It does not work for the stability of the global economy (…). For
somebody the answer is simple: to give up the globalisation. However,
this is neither possible, nor desirable (…). The problem is not
globalisation, but the way it is managed"16.
3. 2.
For a fair globalisation (Oil report)
Whoever
reflects on globalisation, today, cannot ignore the report 200417
presented by the OIL (International Organisation of Work), by the title
“A fair globalisation. Creating opportunities for all”,
This
study of the world Commission on the social dimension of globalisation,
instituted by OIL, has seen the two years commitment of authoritative
representatives of the political, economic, labour, academic and social
world of the entire planet. In general, the Report brings to evidence
that too many persons are still not participating in the benefits of the
created richness. Seen by the eyes of the big majority of women and men,
globalisation has not come to the rescue of the elementary and
legitimate aspirations to a dignified place of work and to a better
future for one's own children.
Overall,
the Report brings to evidence how the present scenario is "ethically not
acceptable and politically unsustainable". It leads back to an unbalance
among economy, society and politics: the economy global dimension has
not carried with itself the globalisation of the social and political
institutions. Wherefore, the debate on globalisation must become a
debate on democracy and on social justice. It is urgent to accomplish
choices for the renewal of the institutions and of politics.
Today
almost everything globalizes, except the ethical values and dimensions.
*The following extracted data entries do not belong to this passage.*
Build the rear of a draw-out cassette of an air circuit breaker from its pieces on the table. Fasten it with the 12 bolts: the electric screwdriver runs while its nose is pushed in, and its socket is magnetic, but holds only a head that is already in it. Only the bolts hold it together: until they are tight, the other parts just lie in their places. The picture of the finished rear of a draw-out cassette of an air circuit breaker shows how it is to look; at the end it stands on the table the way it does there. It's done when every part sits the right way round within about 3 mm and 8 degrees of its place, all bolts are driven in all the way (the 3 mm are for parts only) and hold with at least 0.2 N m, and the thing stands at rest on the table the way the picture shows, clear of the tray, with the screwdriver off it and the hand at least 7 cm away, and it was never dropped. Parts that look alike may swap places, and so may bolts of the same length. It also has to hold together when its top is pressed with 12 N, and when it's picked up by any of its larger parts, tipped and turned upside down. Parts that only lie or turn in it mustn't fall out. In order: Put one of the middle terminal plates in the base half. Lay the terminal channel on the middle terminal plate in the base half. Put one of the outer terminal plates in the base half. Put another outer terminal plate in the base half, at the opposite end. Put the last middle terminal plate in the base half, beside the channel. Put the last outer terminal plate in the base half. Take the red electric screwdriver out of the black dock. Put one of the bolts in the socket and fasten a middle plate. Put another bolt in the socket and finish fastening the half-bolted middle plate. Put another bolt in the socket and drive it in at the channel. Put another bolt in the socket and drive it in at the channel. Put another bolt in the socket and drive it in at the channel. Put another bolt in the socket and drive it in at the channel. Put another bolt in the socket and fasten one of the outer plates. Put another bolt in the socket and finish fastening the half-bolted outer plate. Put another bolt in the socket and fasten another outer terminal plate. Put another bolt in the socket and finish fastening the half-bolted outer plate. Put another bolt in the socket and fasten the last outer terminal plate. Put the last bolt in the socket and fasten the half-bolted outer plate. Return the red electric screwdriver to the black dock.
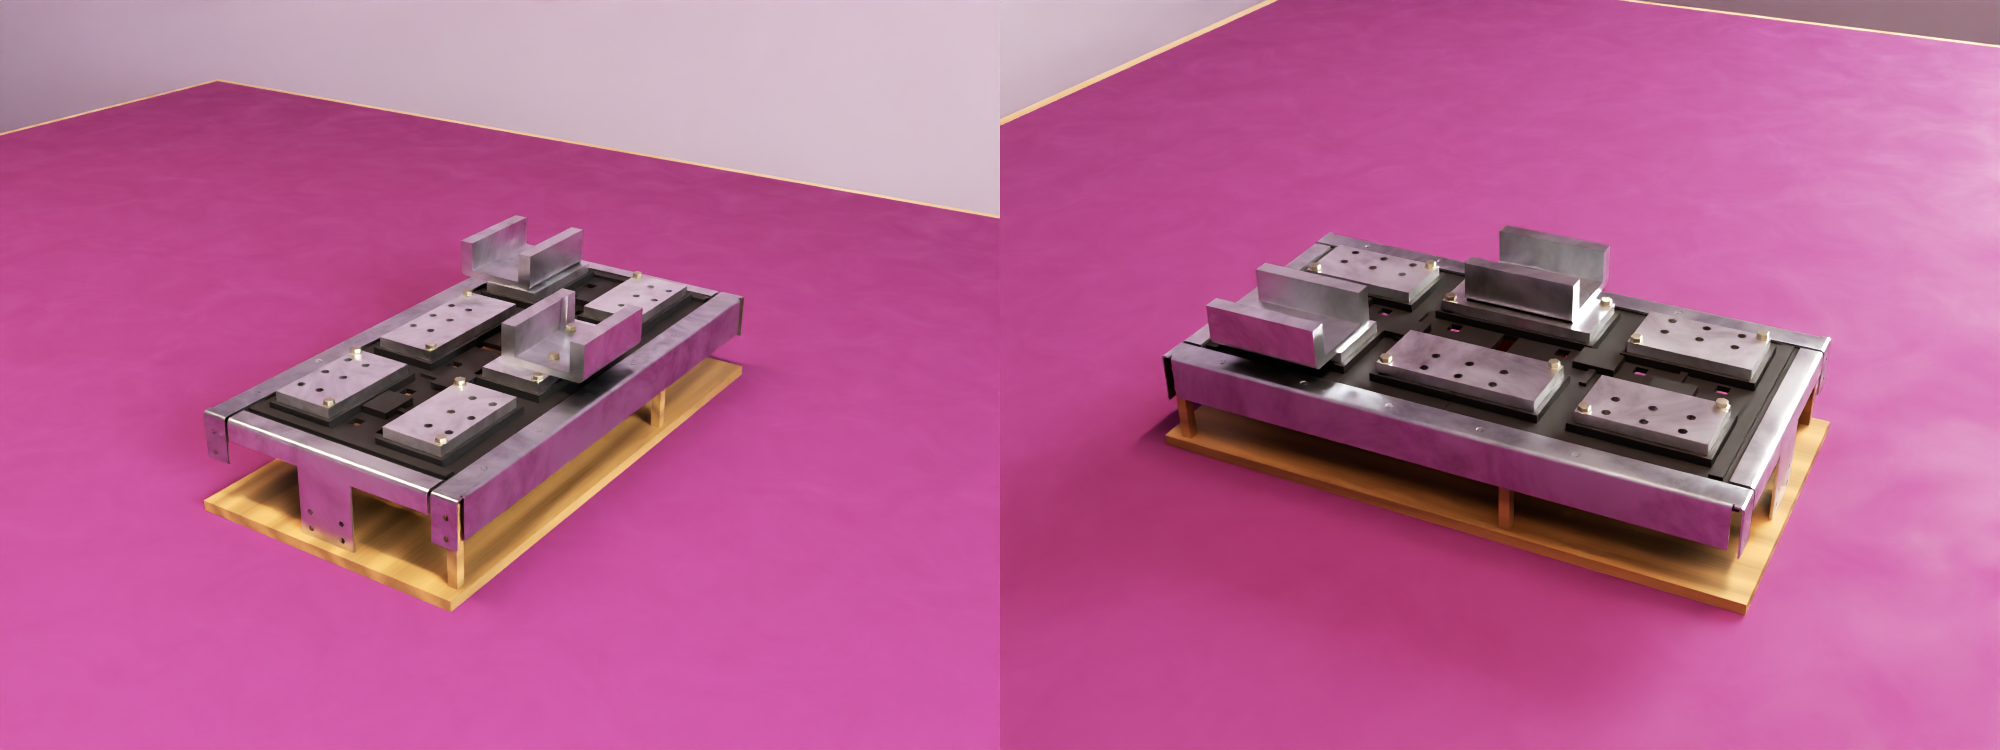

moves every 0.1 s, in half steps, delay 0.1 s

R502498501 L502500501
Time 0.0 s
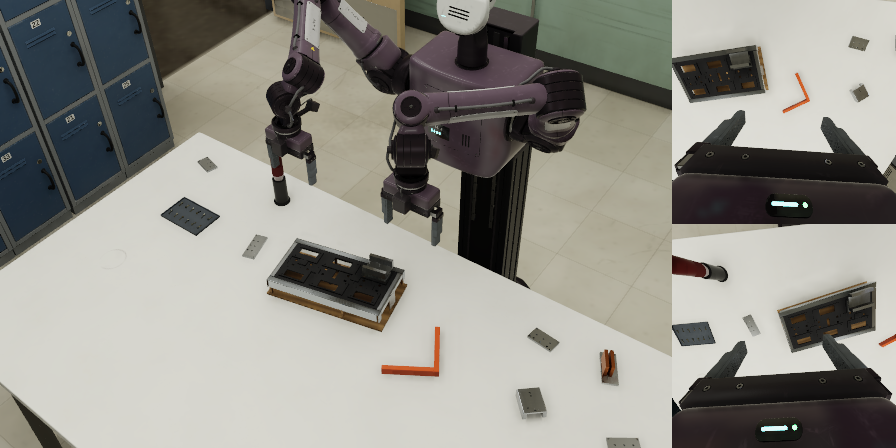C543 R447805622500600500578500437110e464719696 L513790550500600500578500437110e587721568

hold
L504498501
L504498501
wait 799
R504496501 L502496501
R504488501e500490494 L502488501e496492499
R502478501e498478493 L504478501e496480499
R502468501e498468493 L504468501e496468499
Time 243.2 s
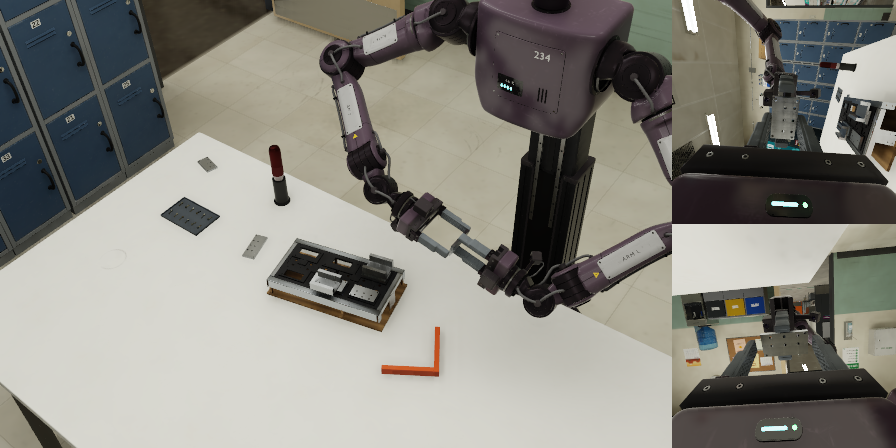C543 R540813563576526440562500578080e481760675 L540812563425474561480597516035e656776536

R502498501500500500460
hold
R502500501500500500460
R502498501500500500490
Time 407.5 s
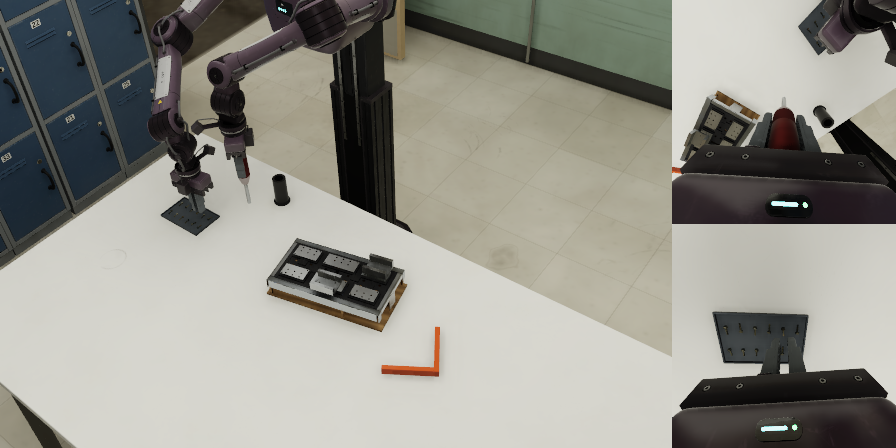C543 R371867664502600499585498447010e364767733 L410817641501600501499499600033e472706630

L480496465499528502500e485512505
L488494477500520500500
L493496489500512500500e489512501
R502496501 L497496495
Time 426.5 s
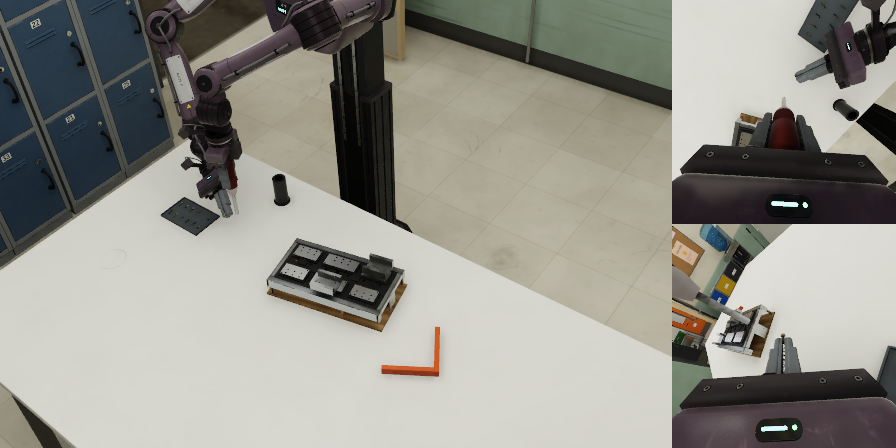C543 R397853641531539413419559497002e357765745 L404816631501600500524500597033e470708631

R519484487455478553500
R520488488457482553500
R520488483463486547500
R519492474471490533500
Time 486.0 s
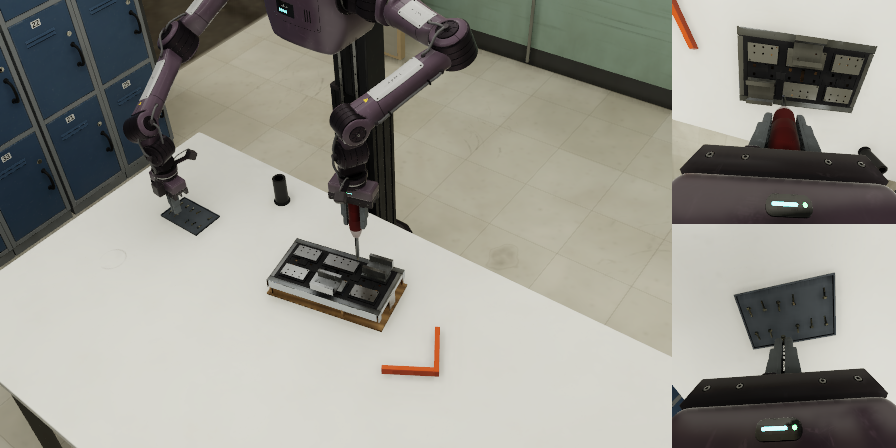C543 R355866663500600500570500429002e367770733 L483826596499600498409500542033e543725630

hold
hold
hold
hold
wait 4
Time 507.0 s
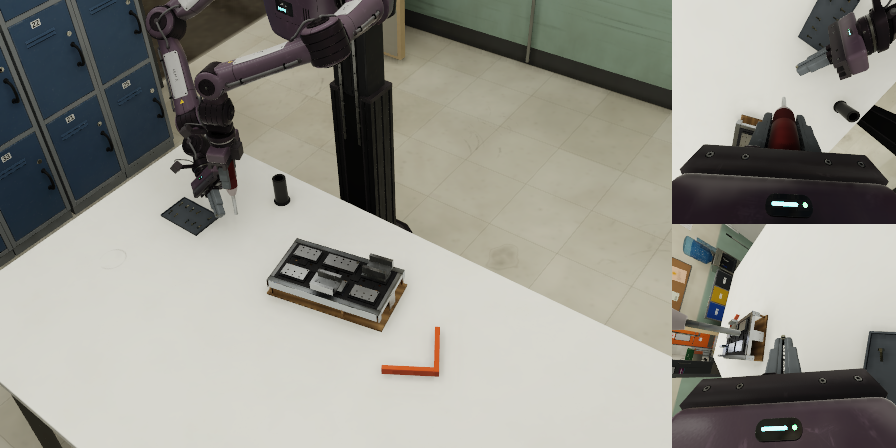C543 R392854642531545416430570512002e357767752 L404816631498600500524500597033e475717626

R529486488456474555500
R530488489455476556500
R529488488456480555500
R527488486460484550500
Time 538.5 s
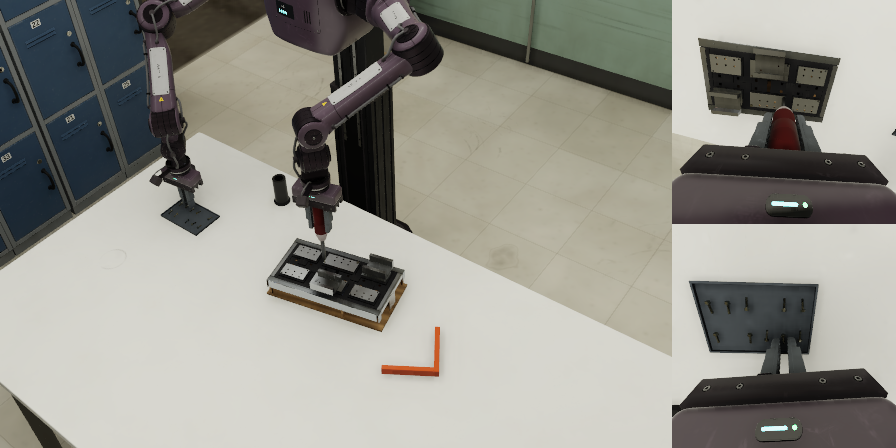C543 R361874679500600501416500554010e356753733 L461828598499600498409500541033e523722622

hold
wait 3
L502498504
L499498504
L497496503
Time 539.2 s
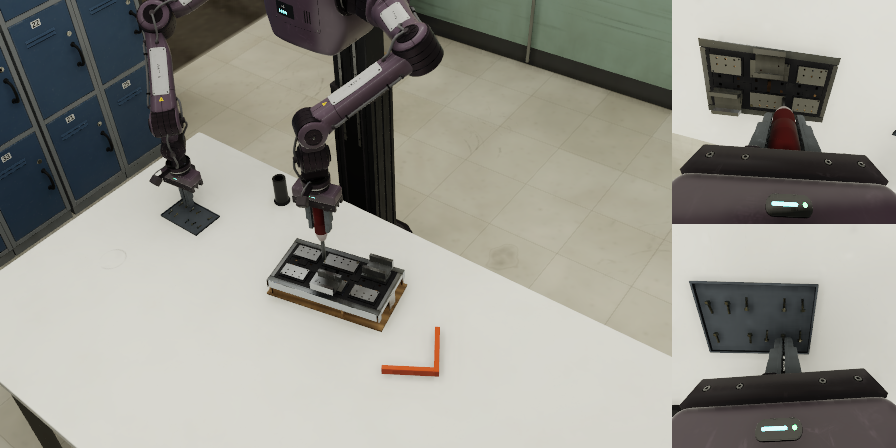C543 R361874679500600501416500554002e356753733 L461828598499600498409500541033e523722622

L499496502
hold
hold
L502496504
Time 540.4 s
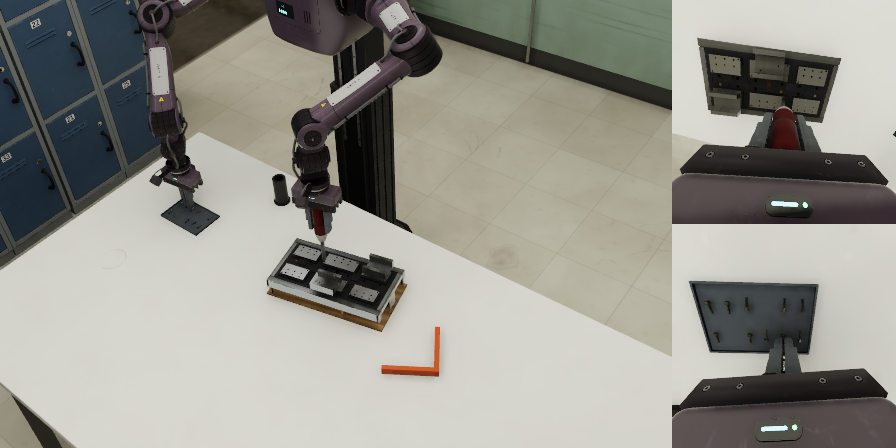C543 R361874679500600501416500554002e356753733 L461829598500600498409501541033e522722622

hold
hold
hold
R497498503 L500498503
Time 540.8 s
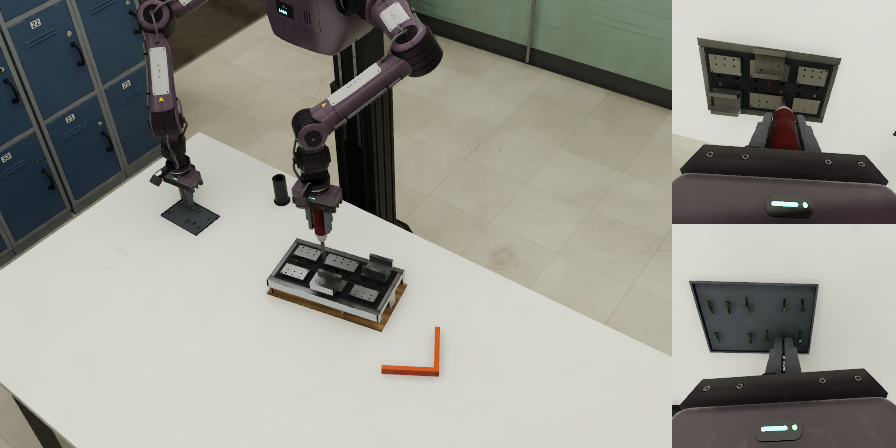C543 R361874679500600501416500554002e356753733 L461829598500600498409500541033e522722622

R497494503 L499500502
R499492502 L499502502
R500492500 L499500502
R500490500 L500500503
The report concludes with the hope of another globalisation. The recall
to share a common ethical approach concretises in an appeal to pursue
the following objectives:
a)
Respect of the human dignity,
of human
rights, of equality between man and women.
b)
Respect of the cultural, religious and political differences.
In
particular, globalisation
could lead
to a multicultural diversity, without homogenisation, unwanted
integration or static preservation. It must be a process of creative
re-definition, in which the local and global traditions, as well as the
life-styles join up to create new forms at all levels.
a)
Equity,
persons from all Countries recognise it as a standard of justice. It
is the
matter of guaranteeing, through global economic rules, the same
opportunities and benefits to all the Countries, considering the
national difference with regard to the capacity and needs of
development.
Globalisation and solidarity,
to
overcome inequalities both within each Country and
among
different countries, contributing to a real overcoming of poverty.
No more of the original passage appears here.